We should have heard the footsteps pounding up the stairs outside the apartment, or the commotion on the landing, or the jiggling of the key in the door. But Pierre moved closer to me. Close enough that I could make out the individual coils of his hair, pick up the clean scent of soap on his skin.

So when Audrey explodes into the apartment with a wall-shaking “Oh my God, you’re still here?” We’re startled, to say the least. When I see my father standing behind her, my surprise turns into supreme mortification. We weren’t doing anything, but it’s obvious we were about to start doing something.

“Well, at least now I know why you weren’t answering my texts,” Audrey says, a smile breaking out on her face once she realizes everyone is accounted for.

“We, um…” But I don’t know how to finish. I almost kissed Pierre, and everyone in this room can tell. My face is flaming.

Pierre stands, holding out a hand to help me up from the floor. “Gillian got sick,” he explains, and I don’t know how his voice is so controlled. “We didn’t want to leave her, and I guess we forgot to call.”

Audrey goes back to check on Gillian. I could kill her for leaving us alone with my father. I smile weakly in his direction. “Sorry for making you worry, Dad.”

“You can’t just disappear like that and not let anyone know your plans, Rashida.” He shakes his head. “What if you weren’t here? What then?”

His voice rises as he keeps talking, but I don’t want him to calm down. I’ve upset my father, but he’s thinking about me. He was worried about me, and I didn’t know I’d ever see such concern from him again. Even if this isn’t how I wanted it to manifest.

“I’ll be more thoughtful next time,” I promise. “I forgot to check my phone and … well, I didn’t think anyone would miss me.”

“How could you possibly think that?” He walks closer to me. Near enough that I can see the genuine worry in his eyes and how quickly it would have turned into despair if I hadn’t been here. “Rashida, you … I always miss you when you’re gone, honey. Always.”
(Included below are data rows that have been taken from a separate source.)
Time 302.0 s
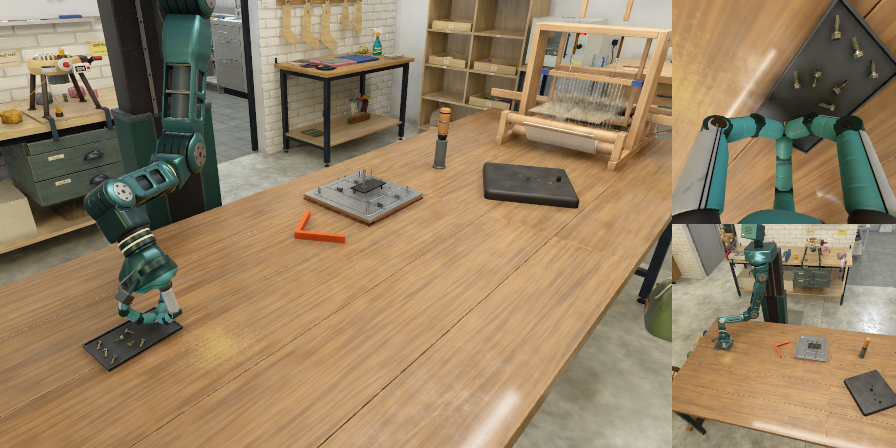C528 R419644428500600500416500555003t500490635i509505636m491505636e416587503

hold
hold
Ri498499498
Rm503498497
And the earnest tone in his voice makes me think about the way he still peeks into my room each night before he goes to bed, even if we’ve already said good night. Or how he seemed more upset than me when I let knee-high weeds take over the garden, how each year he asks if I want to get seed packets from the nursery and start over. And I remember how, the day I met Bev, she told me that one of her first sets of instructions after she started at the school was to always put my calls through to him, no matter what.

My father’s love isn’t effusive; that was Mom’s area. She loved big and full and in color, and that translated to her art and our garden and, most of all, to my father and me. But he’s always been here. In his own way, but he’s been here.

Dad smiles behind his beard before he turns toward Pierre and says, “Who’s this?”

“I’m Pierre, sir.” He steps forward to give my father a strong handshake. “Gillian’s brother. I’m sorry we didn’t check in, but I want you to know Rashida is safe with me.”

Dad doesn’t look so reassured, but he lifts his hand to meet Pierre’s. Audrey comes back from the bedroom and announces Gillian is still “out like a light.”

“Do you all want a ride back to the party?” My father rubs a hand over the back of his head as he inches toward the door. He is clearly over this whole situation.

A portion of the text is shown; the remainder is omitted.